Investors moved quickly to scoop up beaten-down shares. Stocks scrambled higher early Monday, with “buy the dip” action after the chip sector’s 10% plunge on Friday made Wall Street’s worst day of the year. The bounce was led by the same stocks that had fallen hardest. Shares of Micron Technology, the memory chipmaker that led the latest leg of the bull market, were up close to 10% after falling 13% on Friday, while Nvidia and Broadcom also rose. Tech Startups
The rebound followed a brutal stretch. The S&P 500 fell 2% the prior week, its first negative week in 10 weeks, while the Nasdaq tumbled 4.7%, with AMD, Marvell, and Micron plunging 10.9%, 16.7%, and 13.3%, respectively.
Big AI deals fueled the recovery
Fresh corporate news gave investors reasons to buy. The deals all pointed back to the AI infrastructure boom.

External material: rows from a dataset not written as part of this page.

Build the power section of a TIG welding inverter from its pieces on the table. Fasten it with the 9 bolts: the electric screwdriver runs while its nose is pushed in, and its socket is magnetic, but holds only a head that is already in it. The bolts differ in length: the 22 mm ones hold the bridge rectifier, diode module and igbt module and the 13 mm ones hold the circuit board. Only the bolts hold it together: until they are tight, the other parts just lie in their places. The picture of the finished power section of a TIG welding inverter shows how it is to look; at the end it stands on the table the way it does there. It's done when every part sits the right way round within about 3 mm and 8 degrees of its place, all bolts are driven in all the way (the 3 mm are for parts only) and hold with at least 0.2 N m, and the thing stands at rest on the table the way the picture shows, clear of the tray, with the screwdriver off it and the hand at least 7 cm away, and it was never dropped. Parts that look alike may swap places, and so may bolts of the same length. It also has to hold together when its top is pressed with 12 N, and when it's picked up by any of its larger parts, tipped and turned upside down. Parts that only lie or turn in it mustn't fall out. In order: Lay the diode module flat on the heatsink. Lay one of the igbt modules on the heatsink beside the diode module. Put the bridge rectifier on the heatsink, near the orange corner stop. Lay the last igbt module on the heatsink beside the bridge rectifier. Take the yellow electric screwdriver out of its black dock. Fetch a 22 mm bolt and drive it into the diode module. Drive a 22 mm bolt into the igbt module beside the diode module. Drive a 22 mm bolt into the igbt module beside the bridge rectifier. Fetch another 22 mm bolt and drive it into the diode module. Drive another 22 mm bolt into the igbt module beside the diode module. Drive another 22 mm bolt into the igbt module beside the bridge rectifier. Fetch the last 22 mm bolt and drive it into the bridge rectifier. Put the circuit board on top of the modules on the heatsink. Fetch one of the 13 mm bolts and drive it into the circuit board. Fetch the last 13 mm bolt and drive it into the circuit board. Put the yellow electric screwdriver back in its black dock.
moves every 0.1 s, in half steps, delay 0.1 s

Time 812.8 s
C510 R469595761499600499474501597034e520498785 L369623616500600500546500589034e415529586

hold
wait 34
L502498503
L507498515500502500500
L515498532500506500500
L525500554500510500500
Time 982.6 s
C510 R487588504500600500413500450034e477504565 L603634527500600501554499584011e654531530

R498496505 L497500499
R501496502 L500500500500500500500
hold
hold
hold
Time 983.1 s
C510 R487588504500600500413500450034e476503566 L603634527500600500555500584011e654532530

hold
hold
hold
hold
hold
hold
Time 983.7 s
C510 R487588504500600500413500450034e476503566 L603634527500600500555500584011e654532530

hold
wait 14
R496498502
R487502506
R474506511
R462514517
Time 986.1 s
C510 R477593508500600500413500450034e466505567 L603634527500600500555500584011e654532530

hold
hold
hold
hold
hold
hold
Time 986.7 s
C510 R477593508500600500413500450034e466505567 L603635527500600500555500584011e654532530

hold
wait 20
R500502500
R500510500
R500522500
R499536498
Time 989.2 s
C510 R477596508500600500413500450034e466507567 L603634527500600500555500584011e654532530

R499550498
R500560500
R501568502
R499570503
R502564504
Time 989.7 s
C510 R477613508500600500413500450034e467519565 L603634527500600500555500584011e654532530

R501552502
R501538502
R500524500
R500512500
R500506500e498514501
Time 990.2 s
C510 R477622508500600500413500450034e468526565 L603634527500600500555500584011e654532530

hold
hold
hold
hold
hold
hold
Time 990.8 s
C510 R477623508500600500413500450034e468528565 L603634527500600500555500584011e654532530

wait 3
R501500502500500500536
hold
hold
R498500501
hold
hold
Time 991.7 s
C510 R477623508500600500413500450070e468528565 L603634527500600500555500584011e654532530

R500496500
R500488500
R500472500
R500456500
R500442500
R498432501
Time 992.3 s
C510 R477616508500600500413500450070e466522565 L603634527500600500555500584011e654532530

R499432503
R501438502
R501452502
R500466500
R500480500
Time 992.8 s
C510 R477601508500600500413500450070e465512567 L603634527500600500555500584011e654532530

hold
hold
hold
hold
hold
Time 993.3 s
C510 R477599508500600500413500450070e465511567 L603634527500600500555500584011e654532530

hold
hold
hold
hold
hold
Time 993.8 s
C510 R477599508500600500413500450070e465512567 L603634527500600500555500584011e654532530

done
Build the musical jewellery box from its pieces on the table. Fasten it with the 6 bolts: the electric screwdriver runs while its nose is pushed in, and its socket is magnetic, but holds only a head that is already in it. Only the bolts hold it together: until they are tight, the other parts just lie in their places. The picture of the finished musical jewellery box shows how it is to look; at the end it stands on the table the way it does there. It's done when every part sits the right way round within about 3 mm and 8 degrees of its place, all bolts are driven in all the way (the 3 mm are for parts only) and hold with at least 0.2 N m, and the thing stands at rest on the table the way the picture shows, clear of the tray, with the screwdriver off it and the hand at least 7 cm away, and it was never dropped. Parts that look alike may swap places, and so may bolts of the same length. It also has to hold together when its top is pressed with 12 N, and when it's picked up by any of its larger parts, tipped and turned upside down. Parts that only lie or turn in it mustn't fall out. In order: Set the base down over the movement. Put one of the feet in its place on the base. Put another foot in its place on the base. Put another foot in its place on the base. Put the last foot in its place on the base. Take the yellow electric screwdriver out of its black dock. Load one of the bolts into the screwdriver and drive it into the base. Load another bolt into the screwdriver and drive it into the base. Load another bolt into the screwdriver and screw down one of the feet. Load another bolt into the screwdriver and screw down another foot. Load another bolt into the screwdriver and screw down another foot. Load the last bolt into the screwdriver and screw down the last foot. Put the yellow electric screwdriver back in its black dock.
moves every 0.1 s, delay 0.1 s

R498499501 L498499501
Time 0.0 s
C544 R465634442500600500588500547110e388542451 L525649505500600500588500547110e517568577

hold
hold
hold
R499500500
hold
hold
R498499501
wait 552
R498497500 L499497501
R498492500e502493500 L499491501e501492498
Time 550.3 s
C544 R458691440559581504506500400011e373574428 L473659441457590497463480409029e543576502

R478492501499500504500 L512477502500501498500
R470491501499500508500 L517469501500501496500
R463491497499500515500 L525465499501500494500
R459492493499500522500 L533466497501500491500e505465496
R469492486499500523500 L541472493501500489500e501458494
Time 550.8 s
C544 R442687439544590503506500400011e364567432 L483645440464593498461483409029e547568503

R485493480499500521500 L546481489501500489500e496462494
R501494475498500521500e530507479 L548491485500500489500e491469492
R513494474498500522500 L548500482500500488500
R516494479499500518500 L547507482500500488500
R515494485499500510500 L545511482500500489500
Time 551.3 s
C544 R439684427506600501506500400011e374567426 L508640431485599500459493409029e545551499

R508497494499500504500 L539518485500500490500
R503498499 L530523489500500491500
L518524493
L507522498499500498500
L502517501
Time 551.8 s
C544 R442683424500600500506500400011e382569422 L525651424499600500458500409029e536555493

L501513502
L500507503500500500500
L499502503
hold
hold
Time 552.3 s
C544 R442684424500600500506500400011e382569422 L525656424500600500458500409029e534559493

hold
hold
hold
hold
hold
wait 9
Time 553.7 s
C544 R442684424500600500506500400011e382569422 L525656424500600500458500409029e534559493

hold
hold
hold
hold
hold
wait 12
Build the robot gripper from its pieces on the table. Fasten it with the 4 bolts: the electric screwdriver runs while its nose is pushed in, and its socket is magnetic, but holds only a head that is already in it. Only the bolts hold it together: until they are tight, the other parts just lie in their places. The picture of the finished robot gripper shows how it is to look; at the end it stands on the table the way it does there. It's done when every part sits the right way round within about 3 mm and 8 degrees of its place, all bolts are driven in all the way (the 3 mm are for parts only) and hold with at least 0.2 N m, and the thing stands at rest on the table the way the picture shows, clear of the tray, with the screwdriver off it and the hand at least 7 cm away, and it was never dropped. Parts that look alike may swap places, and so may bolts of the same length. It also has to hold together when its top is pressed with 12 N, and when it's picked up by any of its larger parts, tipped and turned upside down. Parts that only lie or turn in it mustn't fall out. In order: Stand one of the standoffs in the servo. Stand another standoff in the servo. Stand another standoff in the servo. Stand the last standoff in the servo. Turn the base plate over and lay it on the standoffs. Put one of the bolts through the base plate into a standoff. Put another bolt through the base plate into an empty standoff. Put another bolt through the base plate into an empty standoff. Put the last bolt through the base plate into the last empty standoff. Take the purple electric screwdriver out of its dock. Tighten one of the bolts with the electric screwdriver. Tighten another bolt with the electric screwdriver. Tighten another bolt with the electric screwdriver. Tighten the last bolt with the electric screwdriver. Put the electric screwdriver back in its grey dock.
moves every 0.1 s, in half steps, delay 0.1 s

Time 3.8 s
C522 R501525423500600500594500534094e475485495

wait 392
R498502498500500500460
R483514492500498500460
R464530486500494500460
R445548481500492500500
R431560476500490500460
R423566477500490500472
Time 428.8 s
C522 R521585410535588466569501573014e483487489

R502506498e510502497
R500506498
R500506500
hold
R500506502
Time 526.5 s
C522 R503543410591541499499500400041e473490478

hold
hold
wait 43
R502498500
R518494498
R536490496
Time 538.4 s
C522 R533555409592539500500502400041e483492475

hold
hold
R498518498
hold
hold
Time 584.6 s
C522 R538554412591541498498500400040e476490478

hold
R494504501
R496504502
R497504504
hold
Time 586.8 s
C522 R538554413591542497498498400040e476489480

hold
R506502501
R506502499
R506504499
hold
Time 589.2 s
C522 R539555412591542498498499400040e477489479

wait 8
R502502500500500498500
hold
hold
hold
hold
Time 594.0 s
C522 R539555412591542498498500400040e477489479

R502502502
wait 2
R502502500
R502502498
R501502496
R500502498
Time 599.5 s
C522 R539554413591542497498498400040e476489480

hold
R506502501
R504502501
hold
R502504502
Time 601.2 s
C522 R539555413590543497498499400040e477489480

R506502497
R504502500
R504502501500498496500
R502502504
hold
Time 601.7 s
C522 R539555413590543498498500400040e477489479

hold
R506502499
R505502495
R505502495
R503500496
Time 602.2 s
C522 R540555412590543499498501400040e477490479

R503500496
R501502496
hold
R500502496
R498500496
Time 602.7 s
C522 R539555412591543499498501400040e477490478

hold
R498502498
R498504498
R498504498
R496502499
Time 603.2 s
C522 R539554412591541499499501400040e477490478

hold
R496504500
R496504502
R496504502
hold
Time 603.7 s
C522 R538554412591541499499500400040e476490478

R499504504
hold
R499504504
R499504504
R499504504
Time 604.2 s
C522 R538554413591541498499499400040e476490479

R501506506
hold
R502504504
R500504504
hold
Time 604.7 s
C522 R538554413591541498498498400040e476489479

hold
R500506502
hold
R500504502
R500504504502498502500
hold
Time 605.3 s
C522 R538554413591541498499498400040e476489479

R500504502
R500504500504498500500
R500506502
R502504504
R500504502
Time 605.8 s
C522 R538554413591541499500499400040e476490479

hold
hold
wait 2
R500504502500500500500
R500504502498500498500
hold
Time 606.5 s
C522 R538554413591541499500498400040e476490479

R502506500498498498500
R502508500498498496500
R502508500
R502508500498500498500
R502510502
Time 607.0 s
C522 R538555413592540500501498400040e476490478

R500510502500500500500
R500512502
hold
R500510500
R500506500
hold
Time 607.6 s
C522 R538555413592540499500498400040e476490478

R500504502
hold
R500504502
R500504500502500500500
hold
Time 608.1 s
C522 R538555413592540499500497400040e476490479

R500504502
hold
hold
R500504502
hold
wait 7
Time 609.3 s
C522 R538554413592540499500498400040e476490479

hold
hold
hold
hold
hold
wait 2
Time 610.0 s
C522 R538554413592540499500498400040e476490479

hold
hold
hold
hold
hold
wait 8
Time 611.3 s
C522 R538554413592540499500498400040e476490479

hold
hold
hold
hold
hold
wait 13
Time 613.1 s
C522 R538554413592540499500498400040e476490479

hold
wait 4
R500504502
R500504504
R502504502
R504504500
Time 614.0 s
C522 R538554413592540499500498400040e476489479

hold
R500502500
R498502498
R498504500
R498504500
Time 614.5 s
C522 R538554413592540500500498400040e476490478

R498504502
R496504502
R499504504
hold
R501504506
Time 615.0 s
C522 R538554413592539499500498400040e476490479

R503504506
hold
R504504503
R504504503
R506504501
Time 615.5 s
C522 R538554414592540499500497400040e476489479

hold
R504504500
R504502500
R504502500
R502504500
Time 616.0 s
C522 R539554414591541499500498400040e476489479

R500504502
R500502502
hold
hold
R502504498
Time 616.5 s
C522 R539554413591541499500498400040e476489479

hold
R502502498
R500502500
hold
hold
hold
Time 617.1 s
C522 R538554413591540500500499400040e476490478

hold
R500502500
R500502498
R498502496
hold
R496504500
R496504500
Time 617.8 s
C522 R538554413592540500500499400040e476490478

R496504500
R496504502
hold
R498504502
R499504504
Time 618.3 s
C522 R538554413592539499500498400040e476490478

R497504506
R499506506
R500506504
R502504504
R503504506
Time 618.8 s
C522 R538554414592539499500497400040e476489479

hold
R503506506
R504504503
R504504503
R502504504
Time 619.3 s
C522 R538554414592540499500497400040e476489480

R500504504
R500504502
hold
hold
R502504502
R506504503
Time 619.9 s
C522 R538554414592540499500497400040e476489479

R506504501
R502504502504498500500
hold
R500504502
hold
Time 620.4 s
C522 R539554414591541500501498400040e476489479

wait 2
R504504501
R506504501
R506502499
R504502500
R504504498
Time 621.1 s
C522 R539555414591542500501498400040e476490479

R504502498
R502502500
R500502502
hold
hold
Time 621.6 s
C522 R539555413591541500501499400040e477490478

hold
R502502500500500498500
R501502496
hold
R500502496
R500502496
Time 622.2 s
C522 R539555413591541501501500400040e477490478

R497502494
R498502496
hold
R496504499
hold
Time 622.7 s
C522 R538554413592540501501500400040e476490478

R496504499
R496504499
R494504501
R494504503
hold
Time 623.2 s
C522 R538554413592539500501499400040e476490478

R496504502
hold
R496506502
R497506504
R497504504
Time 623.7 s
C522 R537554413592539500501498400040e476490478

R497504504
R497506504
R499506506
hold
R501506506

Corning surged more than 9% after Amazon announced a multibillion-dollar agreement for the materials science company to provide optical fiber to power and connect its rapidly expanding U.S. data centers. Nvidia shares gained after it announced a partnership with South Korean tech giant SK Hynix for advanced memory for its AI factory buildout. There was also an index milestone. Marvell Technology surged about 9% after the AI chipmaker was announced as a new addition to the S&P 500.
The macro cloud hasn’t lifted
Despite the rebound, the forces behind the selloff remain. The concern is that strong economic data could keep the Federal Reserve from cutting rates. Strong jobs data and solid economic fundamentals raised concerns that the Fed is unlikely to cut rates soon, with the CME FedWatch tool showing more than a 50% probability of a rate hike by year-end. The yield on the 10-year Treasury climbed above 4.5% and the 30-year above 5%, a headwind for AI-centric companies that need huge amounts of capital.
Geopolitics added another layer. Israel launched airstrikes on villages in southern Lebanon amid ongoing cross-border exchanges with Iran-backed Hezbollah, though Iran’s military said it had ceased strikes against Israel.
What it means for investors
The chip stocks rebound is encouraging, but it does not erase the underlying tension. The market remains heavily concentrated in a few AI winners, which cuts both ways.
When sentiment is positive, those names drive the indexes higher. When fear takes over, the same concentration amplifies the downside. With inflation data and a Fed meeting on the calendar, volatility is likely to stay elevated.
For now, the dip-buyers have the upper hand. Whether the rebound holds will depend less on any single deal and more on what the Fed signals about the path of interest rates.
This article is for informational purposes only and does not constitute investment advice.